Spatial extent, timing, and causes of channel incision, Black Vermillion watershed, northeastern Kansas

Abstract

The Black Vermillion River (watershed area = 1310 square kilometers) contributes runoff and sediment into Tuttle Creek Reservoir, a large federal reservoir (volume = 327 million cubic meters) northeast of Manhattan, Kansas. Tuttle Creek, completed in 1962, is filling with sediment faster than other federal reservoirs in the region. The Reservoir’s conservation pool is about 40 percent full of sediment and is predicted to fill by 2023. Debate rages over the relative contribution of sediment from upland sources (largely croplands and pasture) versus channel incision. In the Black Vermillion watershed, bedrock is overlain in most of the watershed by pre-Illinoian age easily erodible glacial till and loess. Row crop agriculture is the most common land use in the watershed and stream channels are incised and prone to frequent flooding and channel instability. This research focused on the spatial extent, timing, and causes of channel incision in the Black Vermillion watershed. I conducted a watershed-wide survey of channel cross-sections in 56 locations repeated at sites that had been surveyed 45 years ago by the Soil Conservation Service. Further, I collected channel cross sections in 2008 at a total of 51 more locations for a total of 107 study sites. Channel depths between 1963 and 2008 increased by a mean of 1.6 meters (maximum = 5.2 meters).

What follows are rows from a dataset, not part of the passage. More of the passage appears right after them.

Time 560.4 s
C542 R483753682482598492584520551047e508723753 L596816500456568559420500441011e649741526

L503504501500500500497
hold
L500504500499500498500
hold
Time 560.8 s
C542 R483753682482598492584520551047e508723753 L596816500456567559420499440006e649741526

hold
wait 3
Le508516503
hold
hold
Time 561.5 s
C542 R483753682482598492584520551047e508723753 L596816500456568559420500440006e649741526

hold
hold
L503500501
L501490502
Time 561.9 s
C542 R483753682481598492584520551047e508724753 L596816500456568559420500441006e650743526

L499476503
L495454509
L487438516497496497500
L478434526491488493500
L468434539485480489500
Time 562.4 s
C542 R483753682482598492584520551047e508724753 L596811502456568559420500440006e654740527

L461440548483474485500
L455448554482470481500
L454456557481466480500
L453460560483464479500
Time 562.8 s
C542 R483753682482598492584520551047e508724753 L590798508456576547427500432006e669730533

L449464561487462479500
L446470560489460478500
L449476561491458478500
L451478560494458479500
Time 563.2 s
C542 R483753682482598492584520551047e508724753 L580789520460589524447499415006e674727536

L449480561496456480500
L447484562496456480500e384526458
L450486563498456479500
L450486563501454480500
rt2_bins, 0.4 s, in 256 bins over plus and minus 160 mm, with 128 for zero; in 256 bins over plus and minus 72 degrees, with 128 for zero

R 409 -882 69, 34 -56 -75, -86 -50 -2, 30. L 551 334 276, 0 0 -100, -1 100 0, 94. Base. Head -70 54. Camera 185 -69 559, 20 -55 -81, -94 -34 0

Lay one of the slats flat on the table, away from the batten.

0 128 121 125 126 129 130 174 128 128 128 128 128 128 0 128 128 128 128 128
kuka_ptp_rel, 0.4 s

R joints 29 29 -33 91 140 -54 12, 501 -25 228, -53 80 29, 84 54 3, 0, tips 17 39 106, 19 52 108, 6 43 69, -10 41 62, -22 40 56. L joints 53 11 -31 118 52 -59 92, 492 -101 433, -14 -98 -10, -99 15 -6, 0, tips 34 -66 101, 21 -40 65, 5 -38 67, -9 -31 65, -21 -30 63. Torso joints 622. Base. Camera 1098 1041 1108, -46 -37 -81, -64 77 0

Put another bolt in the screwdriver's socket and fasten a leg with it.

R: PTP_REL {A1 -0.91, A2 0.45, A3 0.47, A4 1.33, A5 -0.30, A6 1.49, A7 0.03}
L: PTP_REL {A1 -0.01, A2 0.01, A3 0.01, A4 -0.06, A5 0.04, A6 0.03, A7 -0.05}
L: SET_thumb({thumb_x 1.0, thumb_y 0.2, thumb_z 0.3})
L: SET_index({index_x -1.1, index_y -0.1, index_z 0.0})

Most channels throughout the watershed have incised, are actively incising, or incising and widening. Statistical testing between channel depths as measured in 1963 and 2008 showed that the amount of incision was related to land use/land cover, riparian buffer widths, upstream drainage area, and geology. As channels incise, they progress through six stages of channel evolution, which complicates the relationship between channelization and incision. Channel stage, as identified in the field, was statistically related to geology, occurrence and timing of channelization, land use/land cover, and upstream drainage area. Channelization has reduced channel length by a significant portion and was identified as one of the leading causes of incision. This finding suggests that planting buffers and/or expanding existing buffers along streams should be encouraged in the watershed to alleviate flooding and channel instability.